In this step, a dataset made of multiple univariate time-series is built. 500 independent times series (n) with each 100 observations (seq_len) are created.

The modeling task will be to predict the next value given the previous ones. The target variable can therefore be obtained by shifting the features by one timestep in the future.

The resulting data is of shape [1, 100, 500] corresponding to [num_features, seq_length, samples]. In multivariate time-series, the dataset would follow the same structure, except that the num_features would be > 1.

# number of timestamps
seq_len = 100

# number of samples
n = 500

# return a random starting point of the time series
set.seed(12)
seeds <- runif(n, min = 0, max = 24)

# generate the time series of seq_length for each starting point
pts <- sapply(seeds, function(x) sin(x + pi/12 * (0:(seq_len))))

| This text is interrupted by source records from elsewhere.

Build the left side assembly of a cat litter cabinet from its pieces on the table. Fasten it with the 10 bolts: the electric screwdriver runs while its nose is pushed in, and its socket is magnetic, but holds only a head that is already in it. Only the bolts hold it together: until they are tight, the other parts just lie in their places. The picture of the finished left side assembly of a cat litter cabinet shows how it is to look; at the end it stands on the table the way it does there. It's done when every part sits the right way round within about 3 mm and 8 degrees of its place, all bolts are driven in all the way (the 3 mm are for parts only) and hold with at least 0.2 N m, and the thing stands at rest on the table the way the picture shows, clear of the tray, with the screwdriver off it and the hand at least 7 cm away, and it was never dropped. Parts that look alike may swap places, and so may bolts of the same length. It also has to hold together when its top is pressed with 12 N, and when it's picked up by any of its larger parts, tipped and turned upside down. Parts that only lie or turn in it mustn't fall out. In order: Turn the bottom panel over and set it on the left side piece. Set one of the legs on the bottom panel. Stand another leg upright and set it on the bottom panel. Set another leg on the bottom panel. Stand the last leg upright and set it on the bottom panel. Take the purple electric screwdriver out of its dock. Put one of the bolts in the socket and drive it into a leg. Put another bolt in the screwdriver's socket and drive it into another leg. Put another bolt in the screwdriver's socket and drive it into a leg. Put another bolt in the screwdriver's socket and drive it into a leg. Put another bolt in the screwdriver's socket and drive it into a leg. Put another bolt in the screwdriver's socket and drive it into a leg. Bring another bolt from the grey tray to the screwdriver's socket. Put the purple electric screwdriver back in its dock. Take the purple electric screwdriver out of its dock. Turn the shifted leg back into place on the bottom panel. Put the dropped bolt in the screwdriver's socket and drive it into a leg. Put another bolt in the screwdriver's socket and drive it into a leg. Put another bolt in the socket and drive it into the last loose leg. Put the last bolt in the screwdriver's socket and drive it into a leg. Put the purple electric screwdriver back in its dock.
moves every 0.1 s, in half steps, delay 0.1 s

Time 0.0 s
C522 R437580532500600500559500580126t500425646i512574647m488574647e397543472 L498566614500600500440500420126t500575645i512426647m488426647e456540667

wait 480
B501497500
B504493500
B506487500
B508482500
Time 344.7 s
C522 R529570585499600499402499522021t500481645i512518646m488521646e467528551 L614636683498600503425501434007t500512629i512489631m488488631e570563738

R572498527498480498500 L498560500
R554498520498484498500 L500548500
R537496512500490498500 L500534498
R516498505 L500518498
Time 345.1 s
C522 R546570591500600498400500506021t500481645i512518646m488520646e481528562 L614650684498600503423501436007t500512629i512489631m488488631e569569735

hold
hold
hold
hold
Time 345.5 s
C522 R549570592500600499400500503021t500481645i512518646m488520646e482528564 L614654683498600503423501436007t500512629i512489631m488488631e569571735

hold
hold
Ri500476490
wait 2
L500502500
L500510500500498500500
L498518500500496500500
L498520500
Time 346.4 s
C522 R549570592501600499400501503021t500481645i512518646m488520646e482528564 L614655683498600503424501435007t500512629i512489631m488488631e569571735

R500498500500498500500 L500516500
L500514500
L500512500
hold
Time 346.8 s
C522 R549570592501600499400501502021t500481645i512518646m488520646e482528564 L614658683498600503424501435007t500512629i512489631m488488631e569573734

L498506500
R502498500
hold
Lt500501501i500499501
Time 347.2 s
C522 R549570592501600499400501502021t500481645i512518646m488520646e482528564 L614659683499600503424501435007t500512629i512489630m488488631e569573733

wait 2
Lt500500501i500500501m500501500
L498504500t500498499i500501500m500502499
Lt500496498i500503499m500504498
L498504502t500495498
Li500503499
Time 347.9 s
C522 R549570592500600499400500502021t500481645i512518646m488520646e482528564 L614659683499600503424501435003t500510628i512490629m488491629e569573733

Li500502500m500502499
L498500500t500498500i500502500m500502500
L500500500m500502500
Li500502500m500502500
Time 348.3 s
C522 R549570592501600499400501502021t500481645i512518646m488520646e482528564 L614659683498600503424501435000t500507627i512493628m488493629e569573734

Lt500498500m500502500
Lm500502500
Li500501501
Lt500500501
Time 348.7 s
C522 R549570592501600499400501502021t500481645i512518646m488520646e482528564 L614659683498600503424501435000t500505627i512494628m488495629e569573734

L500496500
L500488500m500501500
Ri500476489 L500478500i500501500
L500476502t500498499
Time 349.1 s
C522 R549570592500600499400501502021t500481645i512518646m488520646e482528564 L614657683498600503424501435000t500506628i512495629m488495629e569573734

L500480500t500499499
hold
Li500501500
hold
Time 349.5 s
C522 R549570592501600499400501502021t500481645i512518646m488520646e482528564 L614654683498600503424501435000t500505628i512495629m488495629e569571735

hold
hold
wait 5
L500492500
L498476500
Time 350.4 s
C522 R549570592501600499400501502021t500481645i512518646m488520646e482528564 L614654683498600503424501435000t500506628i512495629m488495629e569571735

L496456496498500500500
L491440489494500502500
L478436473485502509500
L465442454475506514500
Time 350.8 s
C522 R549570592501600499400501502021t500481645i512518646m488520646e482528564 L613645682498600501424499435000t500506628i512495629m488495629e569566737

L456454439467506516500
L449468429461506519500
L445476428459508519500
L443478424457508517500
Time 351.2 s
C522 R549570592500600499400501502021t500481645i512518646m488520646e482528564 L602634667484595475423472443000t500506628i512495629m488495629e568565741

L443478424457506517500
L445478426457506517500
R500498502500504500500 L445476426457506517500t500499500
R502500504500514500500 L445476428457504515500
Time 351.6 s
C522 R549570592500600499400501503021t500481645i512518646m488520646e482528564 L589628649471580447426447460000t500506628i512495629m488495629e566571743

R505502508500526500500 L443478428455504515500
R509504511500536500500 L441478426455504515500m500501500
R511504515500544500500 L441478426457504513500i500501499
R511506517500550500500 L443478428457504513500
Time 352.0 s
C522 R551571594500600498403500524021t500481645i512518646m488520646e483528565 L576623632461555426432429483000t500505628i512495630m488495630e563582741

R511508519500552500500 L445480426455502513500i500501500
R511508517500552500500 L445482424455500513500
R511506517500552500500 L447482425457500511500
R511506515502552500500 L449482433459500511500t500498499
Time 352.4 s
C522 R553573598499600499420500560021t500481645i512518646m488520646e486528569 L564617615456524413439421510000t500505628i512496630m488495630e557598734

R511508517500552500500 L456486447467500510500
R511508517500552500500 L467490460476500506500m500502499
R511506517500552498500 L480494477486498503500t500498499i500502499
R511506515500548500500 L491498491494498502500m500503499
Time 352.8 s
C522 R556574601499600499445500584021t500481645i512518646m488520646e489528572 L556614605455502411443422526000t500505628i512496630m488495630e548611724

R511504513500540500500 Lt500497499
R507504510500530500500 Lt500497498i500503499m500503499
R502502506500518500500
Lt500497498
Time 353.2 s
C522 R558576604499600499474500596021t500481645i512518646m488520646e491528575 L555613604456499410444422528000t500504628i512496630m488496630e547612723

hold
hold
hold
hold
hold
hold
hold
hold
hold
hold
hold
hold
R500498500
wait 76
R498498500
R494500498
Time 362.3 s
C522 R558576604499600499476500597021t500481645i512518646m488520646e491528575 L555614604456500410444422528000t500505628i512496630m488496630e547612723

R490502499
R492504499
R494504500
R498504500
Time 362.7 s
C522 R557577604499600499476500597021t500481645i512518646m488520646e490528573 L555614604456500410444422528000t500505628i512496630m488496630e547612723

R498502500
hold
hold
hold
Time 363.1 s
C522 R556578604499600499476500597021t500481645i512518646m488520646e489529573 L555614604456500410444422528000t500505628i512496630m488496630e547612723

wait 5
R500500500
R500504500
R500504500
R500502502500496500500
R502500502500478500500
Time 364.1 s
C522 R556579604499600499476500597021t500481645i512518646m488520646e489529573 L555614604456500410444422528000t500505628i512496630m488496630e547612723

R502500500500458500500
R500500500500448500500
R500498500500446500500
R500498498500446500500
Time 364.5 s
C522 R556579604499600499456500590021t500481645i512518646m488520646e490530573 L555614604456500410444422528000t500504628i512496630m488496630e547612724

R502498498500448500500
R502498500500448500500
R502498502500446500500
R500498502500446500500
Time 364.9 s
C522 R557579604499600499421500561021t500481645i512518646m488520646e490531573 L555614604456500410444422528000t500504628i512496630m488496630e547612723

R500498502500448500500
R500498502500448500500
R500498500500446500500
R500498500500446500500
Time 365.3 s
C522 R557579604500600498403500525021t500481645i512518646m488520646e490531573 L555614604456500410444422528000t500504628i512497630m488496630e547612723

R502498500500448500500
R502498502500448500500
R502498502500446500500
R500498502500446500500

# build the features matrix
x <- pts[1:seq_len, ]
x <- array(x, dim = c(1, seq_len, n))

# build the target array - same as feature but one timestep forward
y <- pts[-1, ]

# plot time series from 5 first samples
plot_ly(x = 1:dim(x)[2], y = x[,,1], type = "scatter", mode = "lines") %>% 
  add_trace(x = 1:dim(x)[2], y = x[,,2], type = "scatter", mode = "lines") %>% 
  add_trace(x = 1:dim(x)[2], y = x[,,3], type = "scatter", mode = "lines") %>% 
  add_trace(x = 1:dim(x)[2], y = x[,,4], type = "scatter", mode = "lines") %>% 
  add_trace(x = 1:dim(x)[2], y = x[,,5], type = "scatter", mode = "lines") %>% 
  layout(title = "Sample of 5 time series")
# plot first time series and its associated target
plot_ly(x = 1:dim(x)[2], y = x[,,1], type = "scatter", mode = "lines", name = "feature") %>% 
  add_trace(x = 1:dim(x)[2], y = y[,1], type = "scatter", mode = "lines", name = "target") %>% 
  layout(title = "Sample of one time series")

Create data iterators

The training and evaluation data are obtained by splitting the first 400 and the remaining observations into different mx.io.arrayiter iterators.

batch.size = 32

# take first 400 samples for train - remaining 100 for evaluation
train_ids <- 1:400

train.data <- mx.io.arrayiter(data = x[,,train_ids, drop = F], label = y[, train_ids], 
                              batch.size = batch.size, shuffle = TRUE)

eval.data <- mx.io.arrayiter(data = x[,,-train_ids, drop = F], label = y[, -train_ids], 
                              batch.size = batch.size, shuffle = FALSE)

Model architecture

R-package provides a helper function, rnn.graph.unroll, to build the explicit graphs for LSTM and GRU. Here a graph with only 2 time-steps is built so as to have a reasonable size for display.

symbol <- rnn.graph.unroll(seq_len = 2, 
                           num_rnn_layer =  1, 
                           num_hidden = 50,
                           input_size = NULL,
                           num_embed = NULL, 
                           num_decode = 1,
                           masking = F, 
                           loss_output = "linear",
                           dropout = 0.2, 
                           ignore_label = -1,
                           cell_type = "lstm",
                           output_last_state = F,
                           config = "one-to-one")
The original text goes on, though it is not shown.